本やサイトをあれこれ覗きながら、脳を働かせ、自分なりに未来を予想してみた。そして、その10年後の未来を物語にして書いてみた。自著「これから、絶対、コピーライター」に登場させた、未来世界の住人、山下優太とさおり、にふたたび登場してもらった。時は、2025年。

東京は雨が降っている。タワーマンションの36階から見下ろす街は霞み、濡れて黒ずんだ道路に、色とりどりのドライバーレスカーが行き交っている。とても静かだ。室温、湿度、照度、消費エネルギーのすべてをビル自体が認知し、適正な状態をつくりあげている。

さおりは、明るい窓側のテーブルで、ロイヤルユーザー向けのDMを書いていた。すべて手書きで、ブルーのインクの万年筆で丁寧に思いを刻印するように書いてゆく。その数70人ほど。ぜんぶ書き終え、発送するまでにほぼ1週間かかる。

さおりは、かつて制作プロダクションで働き、コピーライターをやっていた。結婚を機に退社し、夫と靴の新しいブランドを起業した。「モチベーションがあがる靴」。仕事をする女性にピンポイントにフォーカスし、徹底的に「履きやすい・動きやすい・長く愛せる」を指向しよう。そして、そのブランドは、徐々に働く女性たちの支持を集め、日本、海外の7カ所に店舗を広げるまでになった。

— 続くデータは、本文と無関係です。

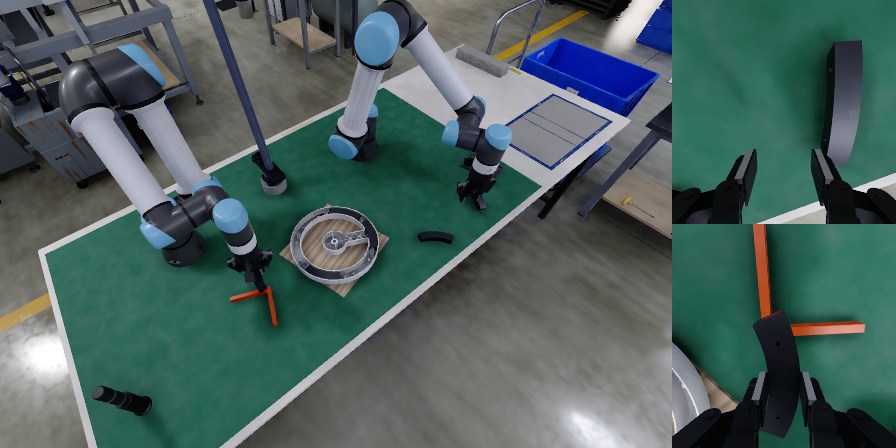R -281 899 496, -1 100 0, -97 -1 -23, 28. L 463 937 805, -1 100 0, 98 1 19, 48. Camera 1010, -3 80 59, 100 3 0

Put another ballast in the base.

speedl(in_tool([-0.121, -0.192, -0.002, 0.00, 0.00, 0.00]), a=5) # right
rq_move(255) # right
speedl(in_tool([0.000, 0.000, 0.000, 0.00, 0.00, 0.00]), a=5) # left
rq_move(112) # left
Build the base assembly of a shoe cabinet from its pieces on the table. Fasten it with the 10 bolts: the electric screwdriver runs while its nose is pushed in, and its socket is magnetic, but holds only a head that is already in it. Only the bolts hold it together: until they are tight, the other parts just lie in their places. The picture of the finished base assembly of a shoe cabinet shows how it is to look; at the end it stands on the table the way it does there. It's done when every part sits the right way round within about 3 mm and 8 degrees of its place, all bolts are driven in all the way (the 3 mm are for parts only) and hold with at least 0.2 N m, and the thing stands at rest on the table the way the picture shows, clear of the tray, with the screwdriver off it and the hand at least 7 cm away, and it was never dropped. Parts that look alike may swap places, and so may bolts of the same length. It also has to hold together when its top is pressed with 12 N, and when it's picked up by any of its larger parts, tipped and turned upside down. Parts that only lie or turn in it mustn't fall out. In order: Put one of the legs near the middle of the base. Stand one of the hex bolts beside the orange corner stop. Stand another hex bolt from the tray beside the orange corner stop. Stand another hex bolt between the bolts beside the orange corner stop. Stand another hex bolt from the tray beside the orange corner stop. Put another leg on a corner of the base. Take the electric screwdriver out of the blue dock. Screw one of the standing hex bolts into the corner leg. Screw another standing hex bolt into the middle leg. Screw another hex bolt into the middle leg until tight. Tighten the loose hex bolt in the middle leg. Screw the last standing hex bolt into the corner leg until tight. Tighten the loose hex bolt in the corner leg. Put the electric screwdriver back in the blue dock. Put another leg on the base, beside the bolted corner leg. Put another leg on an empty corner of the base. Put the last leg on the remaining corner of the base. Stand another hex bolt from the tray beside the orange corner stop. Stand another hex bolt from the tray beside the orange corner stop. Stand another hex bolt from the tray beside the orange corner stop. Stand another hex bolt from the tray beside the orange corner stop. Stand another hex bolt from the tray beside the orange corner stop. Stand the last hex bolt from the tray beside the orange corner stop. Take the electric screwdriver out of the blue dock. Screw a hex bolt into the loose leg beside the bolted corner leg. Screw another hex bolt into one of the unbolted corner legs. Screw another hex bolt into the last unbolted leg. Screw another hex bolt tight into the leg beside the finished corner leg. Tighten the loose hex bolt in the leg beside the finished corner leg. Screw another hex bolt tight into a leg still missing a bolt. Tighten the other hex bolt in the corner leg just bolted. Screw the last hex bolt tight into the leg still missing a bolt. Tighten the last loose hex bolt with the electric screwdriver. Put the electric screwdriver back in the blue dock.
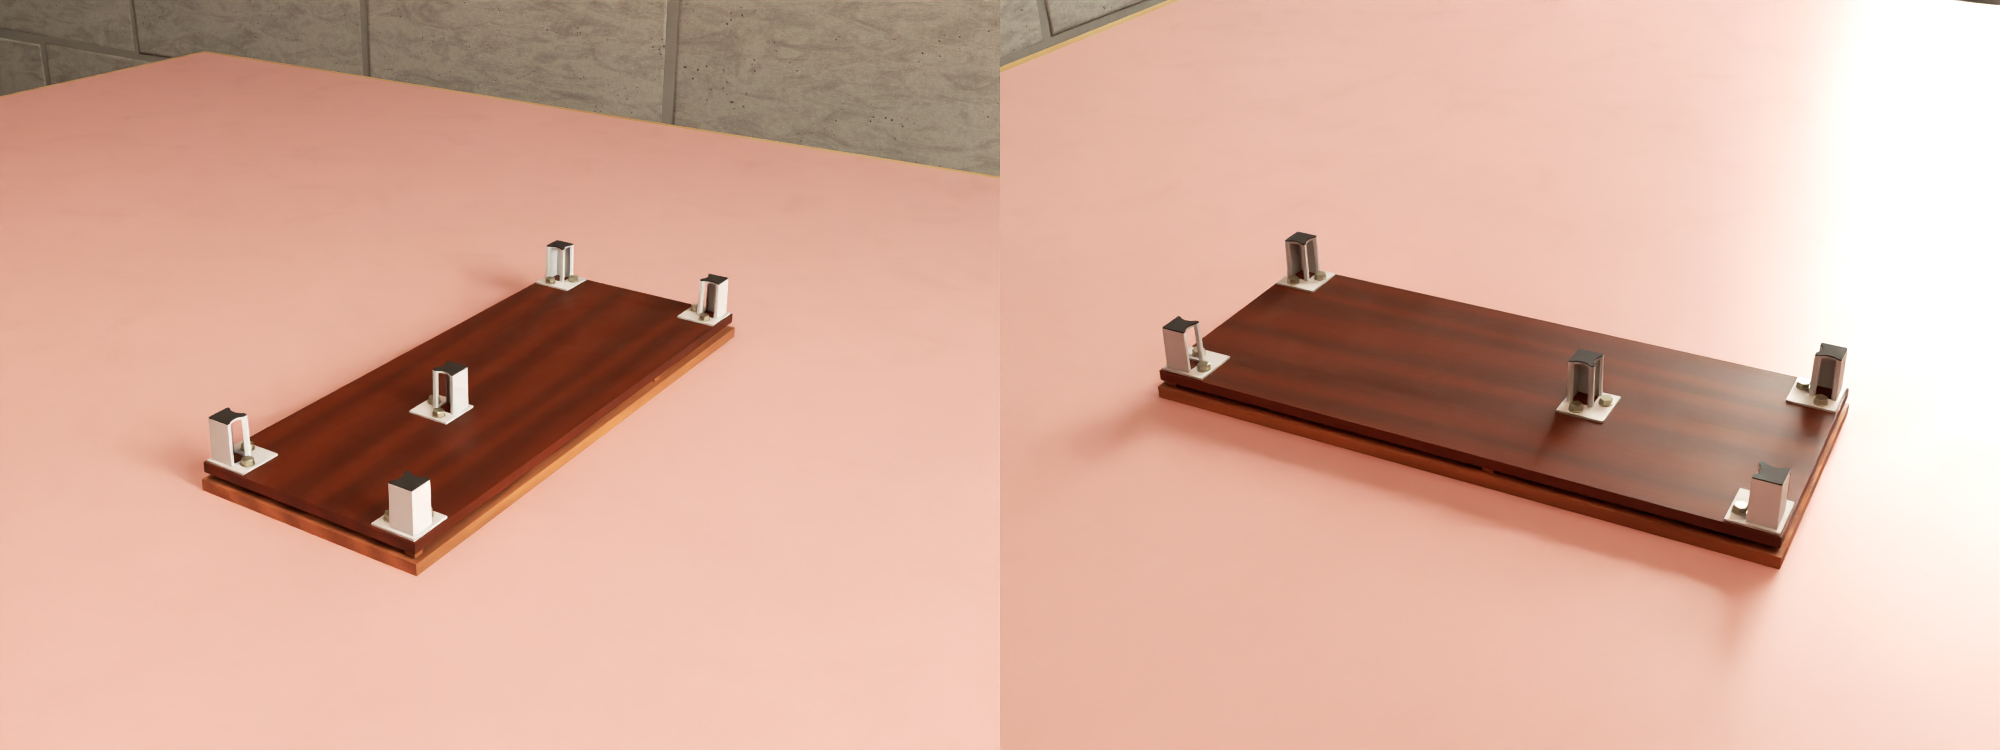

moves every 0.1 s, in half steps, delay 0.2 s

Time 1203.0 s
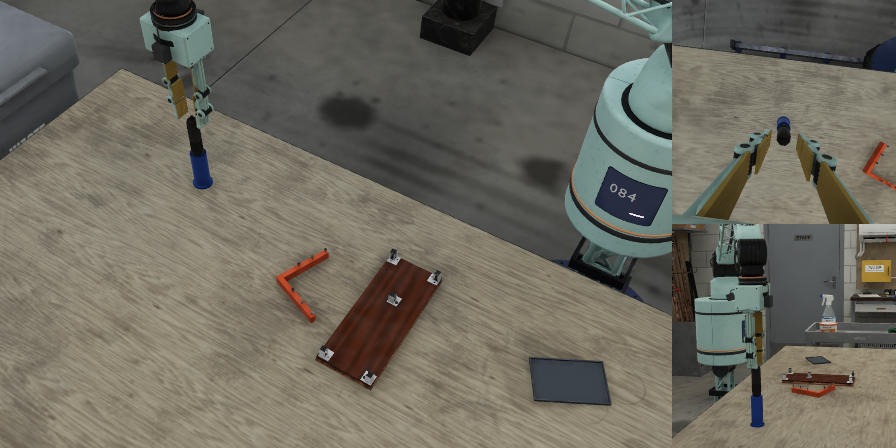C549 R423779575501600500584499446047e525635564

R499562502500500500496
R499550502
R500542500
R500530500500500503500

さまざまな業務がブランドの維持・拡大のために存在するが、柱は「商品と店舗のデザイン」「情報のデザイン」「マネージメントのデザイン」の3つになる。そのうちのふたつを、さおりは、AIのコンサルティング会社にまかせた。

「商品と店舗のデザイン」はITコンサルから発展した会社に、「情報のデザイン」はクリエイティブエージェンシーから発展した会社に発注している。

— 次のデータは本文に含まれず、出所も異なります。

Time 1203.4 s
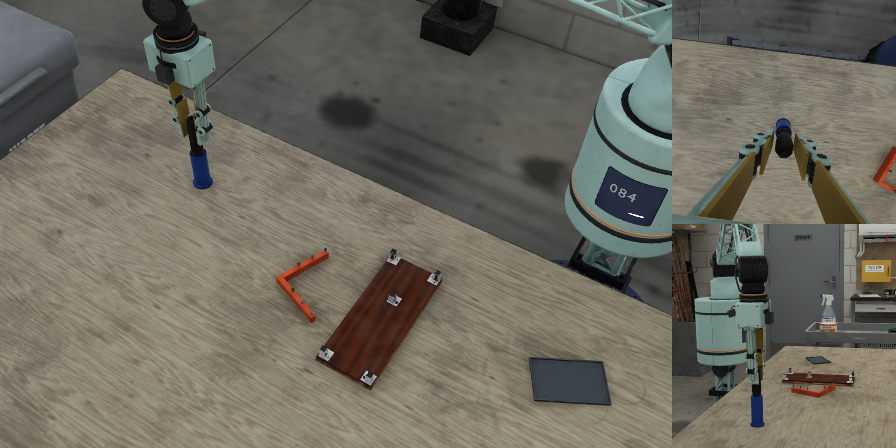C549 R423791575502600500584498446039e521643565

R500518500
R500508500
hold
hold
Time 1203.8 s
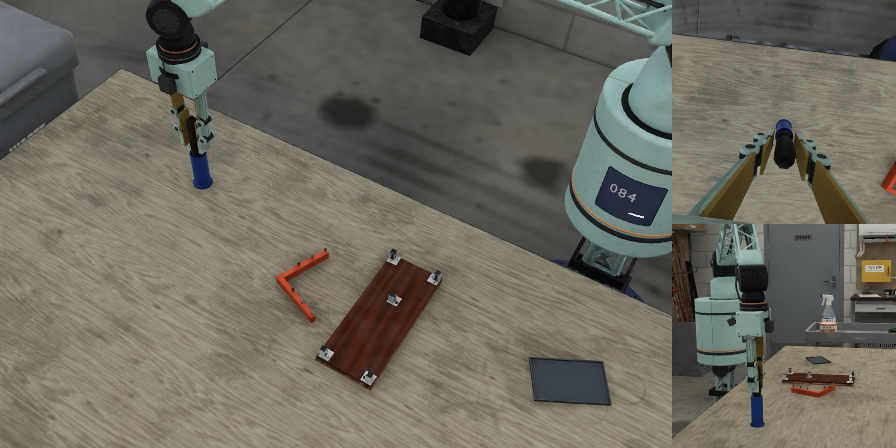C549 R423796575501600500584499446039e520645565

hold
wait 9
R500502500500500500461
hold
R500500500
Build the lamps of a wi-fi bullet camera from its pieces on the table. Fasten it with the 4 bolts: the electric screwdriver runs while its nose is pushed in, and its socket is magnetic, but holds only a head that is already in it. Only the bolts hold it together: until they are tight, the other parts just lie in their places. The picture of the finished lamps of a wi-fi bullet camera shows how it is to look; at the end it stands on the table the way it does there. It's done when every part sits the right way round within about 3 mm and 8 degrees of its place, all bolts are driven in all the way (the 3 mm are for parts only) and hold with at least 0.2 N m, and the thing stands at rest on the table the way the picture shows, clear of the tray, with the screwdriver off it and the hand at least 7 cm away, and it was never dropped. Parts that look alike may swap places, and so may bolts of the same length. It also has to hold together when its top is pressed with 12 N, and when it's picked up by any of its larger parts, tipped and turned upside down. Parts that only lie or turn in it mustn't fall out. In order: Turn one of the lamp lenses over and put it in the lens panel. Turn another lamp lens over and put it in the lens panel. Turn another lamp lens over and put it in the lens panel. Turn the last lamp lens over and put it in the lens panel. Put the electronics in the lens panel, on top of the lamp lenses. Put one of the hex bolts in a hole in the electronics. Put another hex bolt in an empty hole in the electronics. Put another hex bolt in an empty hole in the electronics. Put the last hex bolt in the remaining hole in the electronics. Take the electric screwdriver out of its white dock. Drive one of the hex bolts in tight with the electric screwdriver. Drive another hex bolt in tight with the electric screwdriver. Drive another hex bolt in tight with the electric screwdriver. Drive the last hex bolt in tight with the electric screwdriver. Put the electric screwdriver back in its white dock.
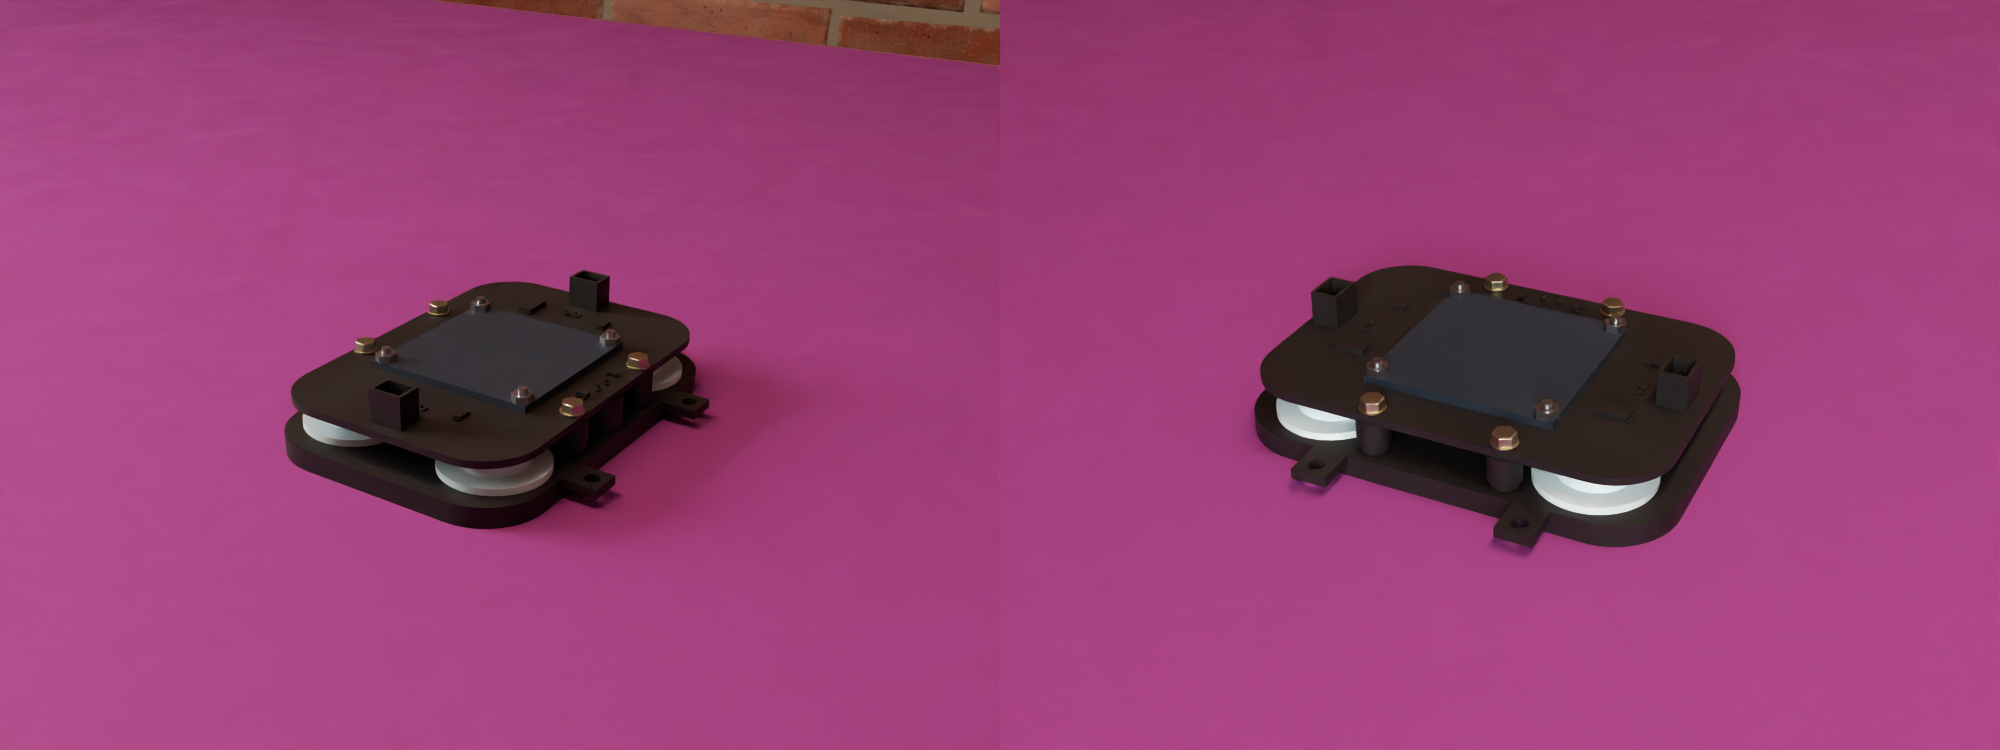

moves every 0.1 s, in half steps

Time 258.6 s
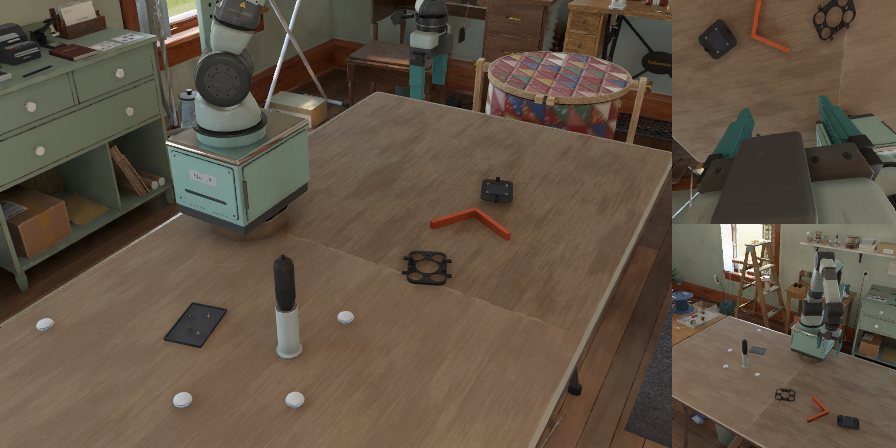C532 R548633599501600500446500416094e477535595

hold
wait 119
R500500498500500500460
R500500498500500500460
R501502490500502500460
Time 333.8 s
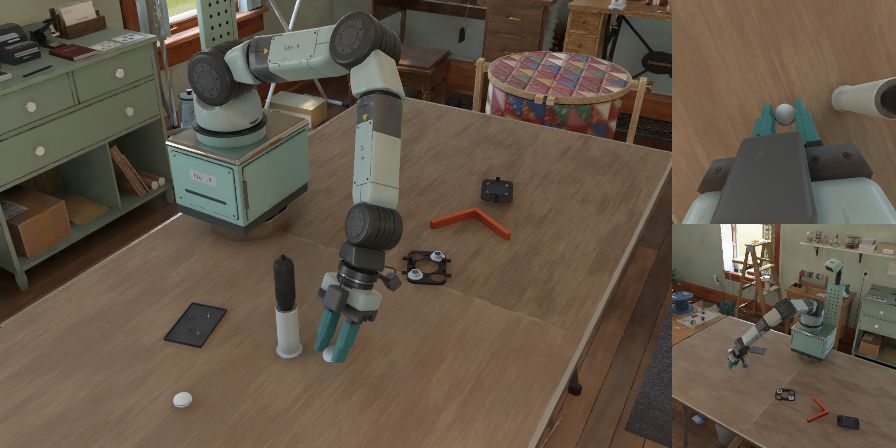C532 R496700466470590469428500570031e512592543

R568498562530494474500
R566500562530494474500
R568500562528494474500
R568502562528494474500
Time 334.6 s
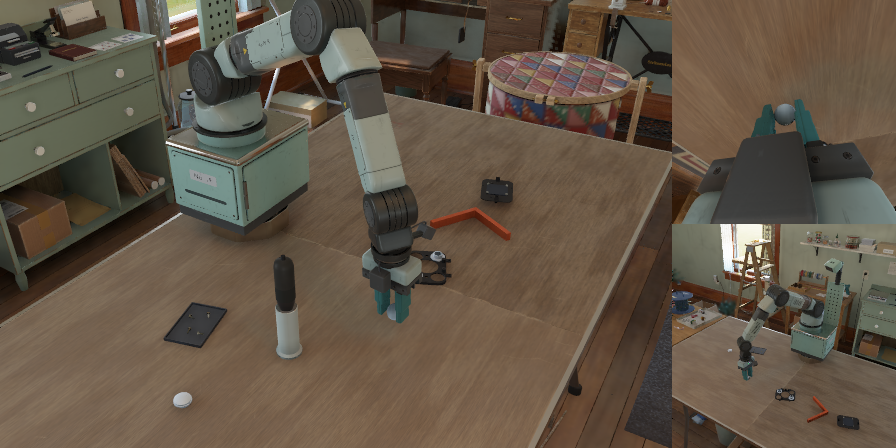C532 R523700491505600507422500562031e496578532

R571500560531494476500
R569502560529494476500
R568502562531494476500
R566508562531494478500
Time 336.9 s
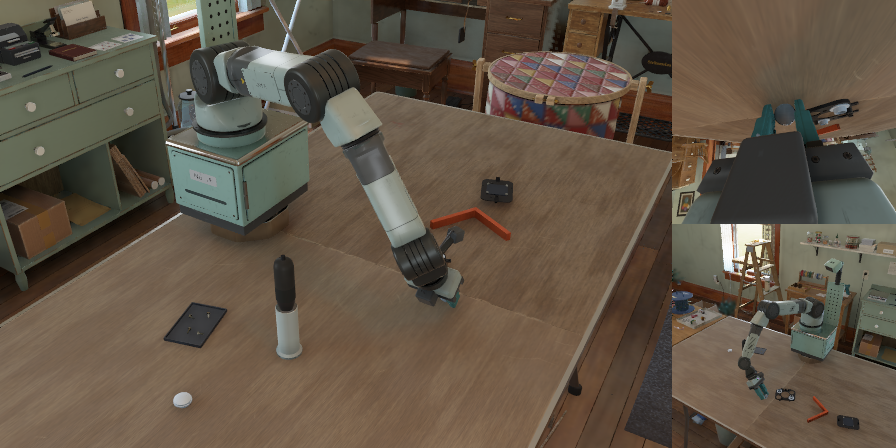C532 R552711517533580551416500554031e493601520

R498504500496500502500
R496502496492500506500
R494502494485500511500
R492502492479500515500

新しいデザインの靴を開発するときに、AIはさまざまで膨大なデータを学習し、答えを出す。いま売れている靴、過去売れた靴、それらの形状、素材、色、価格。購入した客の詳細なプロフィール。靴以外のファッションに関するトレンド分析など。画像、音声、自然言語の非構造化データをヒトと同じように経験知として覚えてゆく。

今度の秋はどんな靴をブランドからデビューさせるか。そのひな形は、AIがコンピュータの画面に数案、3Dで表示してくれる。あとは、ひとりのADがその最適解をチョイスし、若干の修正を加え、さおりを含めた経営層と話し合い、生産が決定される。もはや多くのデザイナーを雇用する必要はなくなったし、アイデアの検証に費やされる膨大な時間もいらなくなった。迷いに明け暮れる時間、それはなんと懐かしいもの!

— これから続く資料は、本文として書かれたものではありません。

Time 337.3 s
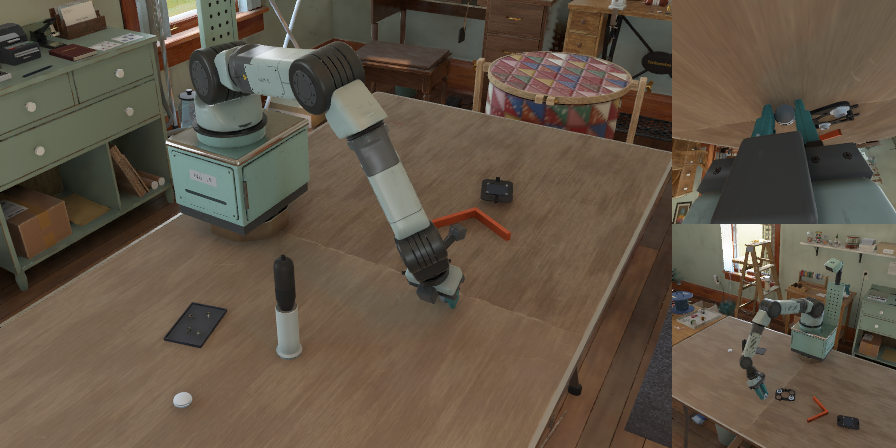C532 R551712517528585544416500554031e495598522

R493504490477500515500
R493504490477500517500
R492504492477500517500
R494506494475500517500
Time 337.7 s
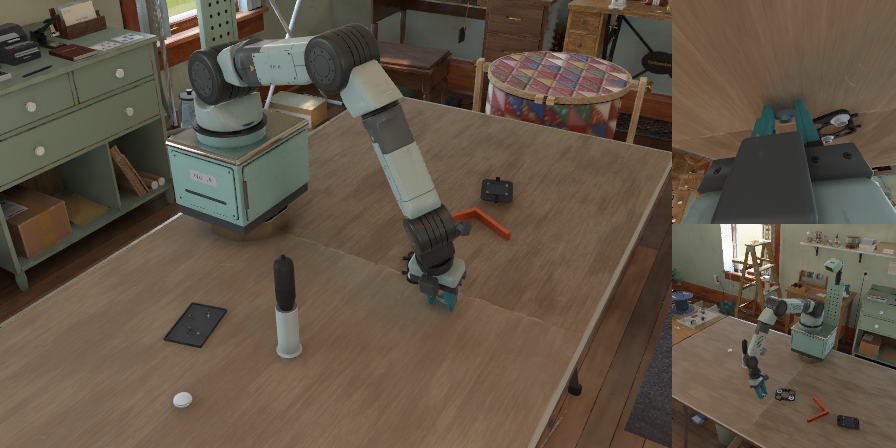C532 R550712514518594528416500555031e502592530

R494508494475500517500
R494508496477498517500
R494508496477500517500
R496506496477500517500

情報のデザインに関しては、数種のSNS、ホームページ、メルマガ、アウトドア、交通、動画サイトなど、顧客が接触すると予想されるメディアをどう使えばいいか、最適解をこれまた提示してくれる。販売数字や販促広告のデータをすべて学習させた上で、それぞれに書かれるべきコピーは、すべてのメディアに適したものがチョイスされ、しかもメディアごとの情報リンケージが緻密に図られ、効果はマックスになるように設定される。もはや人間が、SEOやリスティングを考える必要はない。すべてのコピーライティングは、AIが行い、情報は適確にデザインされる。デジタルメディアでの情報は、デジタルが書けばいいのだ。

しかし、問題がないわけではない。たとえば、購入したユーザーに配信されるメルマガの購読率は、AIを導入する前と較べて、劇的に上がってはいなかった。確かにメディアを縦糸と横糸をからめて、「正しく」織り上げることはできるようになったと思うのだが、経営会議にあがってくる数字は、期待通りのものではなかった。